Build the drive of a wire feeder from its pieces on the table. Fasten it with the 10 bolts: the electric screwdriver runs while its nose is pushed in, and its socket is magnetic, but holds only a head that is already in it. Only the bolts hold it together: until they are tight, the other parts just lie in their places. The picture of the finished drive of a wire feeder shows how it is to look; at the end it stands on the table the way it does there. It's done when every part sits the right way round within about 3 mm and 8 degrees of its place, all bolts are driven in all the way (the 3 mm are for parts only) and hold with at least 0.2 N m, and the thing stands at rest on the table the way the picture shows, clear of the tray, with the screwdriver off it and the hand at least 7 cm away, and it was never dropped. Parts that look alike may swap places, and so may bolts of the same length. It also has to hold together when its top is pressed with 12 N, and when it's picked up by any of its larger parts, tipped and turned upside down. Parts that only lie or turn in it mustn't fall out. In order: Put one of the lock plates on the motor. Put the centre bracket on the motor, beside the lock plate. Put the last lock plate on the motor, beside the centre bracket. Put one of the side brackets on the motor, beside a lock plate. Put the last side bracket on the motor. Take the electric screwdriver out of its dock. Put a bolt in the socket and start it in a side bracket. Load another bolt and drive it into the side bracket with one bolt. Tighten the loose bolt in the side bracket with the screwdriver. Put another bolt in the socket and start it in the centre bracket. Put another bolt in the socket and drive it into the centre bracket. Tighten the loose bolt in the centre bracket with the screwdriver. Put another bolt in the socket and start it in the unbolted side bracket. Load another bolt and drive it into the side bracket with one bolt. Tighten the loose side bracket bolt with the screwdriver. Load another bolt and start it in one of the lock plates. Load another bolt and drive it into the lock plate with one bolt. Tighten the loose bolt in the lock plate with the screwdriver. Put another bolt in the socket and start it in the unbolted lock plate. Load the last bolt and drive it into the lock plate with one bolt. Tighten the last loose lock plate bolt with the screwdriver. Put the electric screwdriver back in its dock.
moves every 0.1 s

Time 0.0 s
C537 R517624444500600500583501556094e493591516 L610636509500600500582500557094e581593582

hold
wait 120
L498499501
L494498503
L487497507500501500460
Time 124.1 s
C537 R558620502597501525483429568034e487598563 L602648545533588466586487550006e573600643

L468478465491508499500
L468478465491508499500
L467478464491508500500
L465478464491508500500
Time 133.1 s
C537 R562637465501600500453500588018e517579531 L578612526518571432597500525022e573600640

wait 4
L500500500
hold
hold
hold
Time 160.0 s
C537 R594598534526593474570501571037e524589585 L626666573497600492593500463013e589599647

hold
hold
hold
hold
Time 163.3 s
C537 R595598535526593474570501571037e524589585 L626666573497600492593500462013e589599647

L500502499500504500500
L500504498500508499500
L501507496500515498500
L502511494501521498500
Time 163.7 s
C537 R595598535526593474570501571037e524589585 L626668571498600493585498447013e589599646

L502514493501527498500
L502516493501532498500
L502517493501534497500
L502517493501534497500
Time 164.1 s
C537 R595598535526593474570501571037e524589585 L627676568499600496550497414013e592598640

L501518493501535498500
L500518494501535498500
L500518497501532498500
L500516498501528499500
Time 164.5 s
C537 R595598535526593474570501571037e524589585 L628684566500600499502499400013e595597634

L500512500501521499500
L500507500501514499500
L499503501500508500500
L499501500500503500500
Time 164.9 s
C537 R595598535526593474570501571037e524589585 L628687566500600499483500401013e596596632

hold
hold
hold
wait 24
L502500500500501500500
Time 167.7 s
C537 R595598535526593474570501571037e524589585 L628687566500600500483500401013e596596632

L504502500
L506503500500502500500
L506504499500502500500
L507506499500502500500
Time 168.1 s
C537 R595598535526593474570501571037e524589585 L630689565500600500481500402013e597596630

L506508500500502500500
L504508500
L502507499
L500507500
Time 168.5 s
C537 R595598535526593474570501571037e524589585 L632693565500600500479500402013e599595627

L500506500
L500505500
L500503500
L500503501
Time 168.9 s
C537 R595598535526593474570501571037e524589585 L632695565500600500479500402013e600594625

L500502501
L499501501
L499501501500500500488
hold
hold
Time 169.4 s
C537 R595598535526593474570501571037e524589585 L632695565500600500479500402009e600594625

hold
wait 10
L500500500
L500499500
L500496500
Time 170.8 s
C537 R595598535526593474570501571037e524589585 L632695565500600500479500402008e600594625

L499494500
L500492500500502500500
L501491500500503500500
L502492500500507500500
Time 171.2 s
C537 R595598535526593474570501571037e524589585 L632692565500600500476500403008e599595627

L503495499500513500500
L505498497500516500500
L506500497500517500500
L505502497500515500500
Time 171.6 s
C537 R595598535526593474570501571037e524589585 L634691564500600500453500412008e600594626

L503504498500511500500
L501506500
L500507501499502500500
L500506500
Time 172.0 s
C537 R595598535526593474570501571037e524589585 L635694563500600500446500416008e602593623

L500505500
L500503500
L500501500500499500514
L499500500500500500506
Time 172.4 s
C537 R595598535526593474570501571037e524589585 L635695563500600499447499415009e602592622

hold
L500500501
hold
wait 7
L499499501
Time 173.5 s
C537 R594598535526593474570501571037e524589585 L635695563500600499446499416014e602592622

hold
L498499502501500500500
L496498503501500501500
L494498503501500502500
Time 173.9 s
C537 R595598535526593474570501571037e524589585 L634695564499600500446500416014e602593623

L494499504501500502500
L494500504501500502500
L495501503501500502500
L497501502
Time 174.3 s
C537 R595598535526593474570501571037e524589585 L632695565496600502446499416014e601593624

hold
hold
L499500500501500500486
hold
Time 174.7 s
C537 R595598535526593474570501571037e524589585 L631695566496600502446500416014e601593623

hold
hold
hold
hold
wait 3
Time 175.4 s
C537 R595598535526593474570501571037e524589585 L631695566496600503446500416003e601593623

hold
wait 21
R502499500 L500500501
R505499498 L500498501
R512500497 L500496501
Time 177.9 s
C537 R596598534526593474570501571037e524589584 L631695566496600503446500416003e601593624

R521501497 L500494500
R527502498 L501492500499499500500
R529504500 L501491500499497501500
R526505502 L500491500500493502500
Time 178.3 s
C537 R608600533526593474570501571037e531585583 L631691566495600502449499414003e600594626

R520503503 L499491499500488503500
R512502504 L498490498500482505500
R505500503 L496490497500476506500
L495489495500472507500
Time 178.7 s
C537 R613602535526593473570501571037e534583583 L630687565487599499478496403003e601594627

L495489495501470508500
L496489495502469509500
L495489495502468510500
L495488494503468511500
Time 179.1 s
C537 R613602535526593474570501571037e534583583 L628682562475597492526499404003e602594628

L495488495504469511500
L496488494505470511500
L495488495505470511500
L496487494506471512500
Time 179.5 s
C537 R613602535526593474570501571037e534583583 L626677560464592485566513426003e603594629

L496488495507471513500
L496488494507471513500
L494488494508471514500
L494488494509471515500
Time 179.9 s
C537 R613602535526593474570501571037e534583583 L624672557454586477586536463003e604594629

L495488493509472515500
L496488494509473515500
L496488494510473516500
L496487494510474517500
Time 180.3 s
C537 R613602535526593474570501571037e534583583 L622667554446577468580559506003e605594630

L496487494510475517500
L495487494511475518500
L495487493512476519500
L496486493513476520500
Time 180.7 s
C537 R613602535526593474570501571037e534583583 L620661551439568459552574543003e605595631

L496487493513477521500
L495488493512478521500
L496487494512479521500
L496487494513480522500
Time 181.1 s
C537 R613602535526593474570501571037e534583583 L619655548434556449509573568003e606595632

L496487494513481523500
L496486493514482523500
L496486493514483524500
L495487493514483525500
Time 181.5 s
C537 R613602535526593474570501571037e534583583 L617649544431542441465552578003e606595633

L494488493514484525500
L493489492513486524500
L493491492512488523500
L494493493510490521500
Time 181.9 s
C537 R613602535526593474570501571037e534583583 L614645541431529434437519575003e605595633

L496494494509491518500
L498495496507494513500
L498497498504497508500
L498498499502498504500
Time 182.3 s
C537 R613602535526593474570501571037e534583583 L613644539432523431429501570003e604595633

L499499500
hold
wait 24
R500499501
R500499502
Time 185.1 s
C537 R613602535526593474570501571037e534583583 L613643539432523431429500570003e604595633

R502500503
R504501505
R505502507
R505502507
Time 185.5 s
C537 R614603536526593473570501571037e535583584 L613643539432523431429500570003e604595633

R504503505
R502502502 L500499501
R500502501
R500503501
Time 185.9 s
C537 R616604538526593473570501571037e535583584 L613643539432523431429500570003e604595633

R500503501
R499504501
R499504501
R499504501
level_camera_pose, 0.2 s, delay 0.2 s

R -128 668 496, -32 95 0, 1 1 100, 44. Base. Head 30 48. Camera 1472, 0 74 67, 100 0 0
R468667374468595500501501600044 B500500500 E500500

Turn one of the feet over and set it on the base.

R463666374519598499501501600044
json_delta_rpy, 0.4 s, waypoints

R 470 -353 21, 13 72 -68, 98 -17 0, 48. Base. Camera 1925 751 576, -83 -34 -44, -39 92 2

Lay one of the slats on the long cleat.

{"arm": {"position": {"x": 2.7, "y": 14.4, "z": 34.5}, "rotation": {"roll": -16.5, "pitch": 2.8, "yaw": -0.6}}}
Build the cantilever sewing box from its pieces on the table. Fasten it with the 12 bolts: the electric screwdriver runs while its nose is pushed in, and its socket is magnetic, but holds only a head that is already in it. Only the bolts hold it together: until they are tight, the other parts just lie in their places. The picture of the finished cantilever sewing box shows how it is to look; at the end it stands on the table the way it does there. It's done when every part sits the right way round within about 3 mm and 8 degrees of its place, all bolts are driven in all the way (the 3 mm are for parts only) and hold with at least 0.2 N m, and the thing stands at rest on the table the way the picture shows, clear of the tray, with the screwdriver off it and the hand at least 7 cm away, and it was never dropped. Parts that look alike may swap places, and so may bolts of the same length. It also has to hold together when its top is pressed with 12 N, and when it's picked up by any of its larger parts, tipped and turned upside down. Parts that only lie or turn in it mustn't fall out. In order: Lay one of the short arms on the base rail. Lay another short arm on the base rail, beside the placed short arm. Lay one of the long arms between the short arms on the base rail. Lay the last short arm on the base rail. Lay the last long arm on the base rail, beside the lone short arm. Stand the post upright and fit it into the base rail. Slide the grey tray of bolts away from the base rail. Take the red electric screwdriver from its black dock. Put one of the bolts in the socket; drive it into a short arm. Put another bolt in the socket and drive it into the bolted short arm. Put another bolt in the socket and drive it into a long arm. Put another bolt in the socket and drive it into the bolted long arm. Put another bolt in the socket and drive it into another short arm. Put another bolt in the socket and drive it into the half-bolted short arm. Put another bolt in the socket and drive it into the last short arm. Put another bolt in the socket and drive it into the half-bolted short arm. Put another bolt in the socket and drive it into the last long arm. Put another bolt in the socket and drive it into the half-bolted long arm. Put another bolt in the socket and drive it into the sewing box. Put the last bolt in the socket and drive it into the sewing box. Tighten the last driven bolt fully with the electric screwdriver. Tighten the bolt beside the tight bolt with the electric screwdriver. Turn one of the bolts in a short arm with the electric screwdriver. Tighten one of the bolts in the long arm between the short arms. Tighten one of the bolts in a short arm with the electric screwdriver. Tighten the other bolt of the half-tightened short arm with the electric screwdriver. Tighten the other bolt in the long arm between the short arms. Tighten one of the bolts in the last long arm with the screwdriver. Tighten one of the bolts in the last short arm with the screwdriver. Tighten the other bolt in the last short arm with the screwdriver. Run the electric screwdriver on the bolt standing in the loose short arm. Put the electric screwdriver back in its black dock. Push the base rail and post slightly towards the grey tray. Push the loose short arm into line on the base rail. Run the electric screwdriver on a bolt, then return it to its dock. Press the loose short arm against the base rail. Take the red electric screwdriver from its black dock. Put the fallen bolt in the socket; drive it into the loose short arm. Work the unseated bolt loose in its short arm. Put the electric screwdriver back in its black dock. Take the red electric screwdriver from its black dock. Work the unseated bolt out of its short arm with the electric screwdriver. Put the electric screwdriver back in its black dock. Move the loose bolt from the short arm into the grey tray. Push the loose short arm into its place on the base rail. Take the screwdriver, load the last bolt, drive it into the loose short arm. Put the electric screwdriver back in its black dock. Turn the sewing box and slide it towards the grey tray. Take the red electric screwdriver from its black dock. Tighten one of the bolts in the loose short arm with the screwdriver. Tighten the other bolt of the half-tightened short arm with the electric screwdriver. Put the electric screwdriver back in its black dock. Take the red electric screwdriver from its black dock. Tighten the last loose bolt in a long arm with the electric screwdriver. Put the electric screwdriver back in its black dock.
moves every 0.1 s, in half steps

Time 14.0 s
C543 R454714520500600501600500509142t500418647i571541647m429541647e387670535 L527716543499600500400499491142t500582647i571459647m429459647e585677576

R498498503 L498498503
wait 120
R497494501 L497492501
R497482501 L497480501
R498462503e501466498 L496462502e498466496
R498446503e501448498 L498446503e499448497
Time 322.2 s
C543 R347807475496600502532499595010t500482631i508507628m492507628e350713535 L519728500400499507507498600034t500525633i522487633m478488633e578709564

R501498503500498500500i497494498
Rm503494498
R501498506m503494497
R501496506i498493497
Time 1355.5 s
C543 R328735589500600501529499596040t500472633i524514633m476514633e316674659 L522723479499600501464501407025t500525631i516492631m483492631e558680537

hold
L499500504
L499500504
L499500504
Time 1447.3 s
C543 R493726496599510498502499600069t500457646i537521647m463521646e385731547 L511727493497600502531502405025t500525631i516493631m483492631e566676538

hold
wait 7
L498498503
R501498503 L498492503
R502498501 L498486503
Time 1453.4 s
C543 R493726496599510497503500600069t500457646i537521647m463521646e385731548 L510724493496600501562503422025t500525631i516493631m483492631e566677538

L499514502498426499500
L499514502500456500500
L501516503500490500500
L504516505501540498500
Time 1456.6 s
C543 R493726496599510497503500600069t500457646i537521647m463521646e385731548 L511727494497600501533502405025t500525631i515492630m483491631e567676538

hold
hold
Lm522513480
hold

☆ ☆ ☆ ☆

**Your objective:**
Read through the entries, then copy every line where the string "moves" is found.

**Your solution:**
moves every 0.1 s
moves every 0.1 s, in half steps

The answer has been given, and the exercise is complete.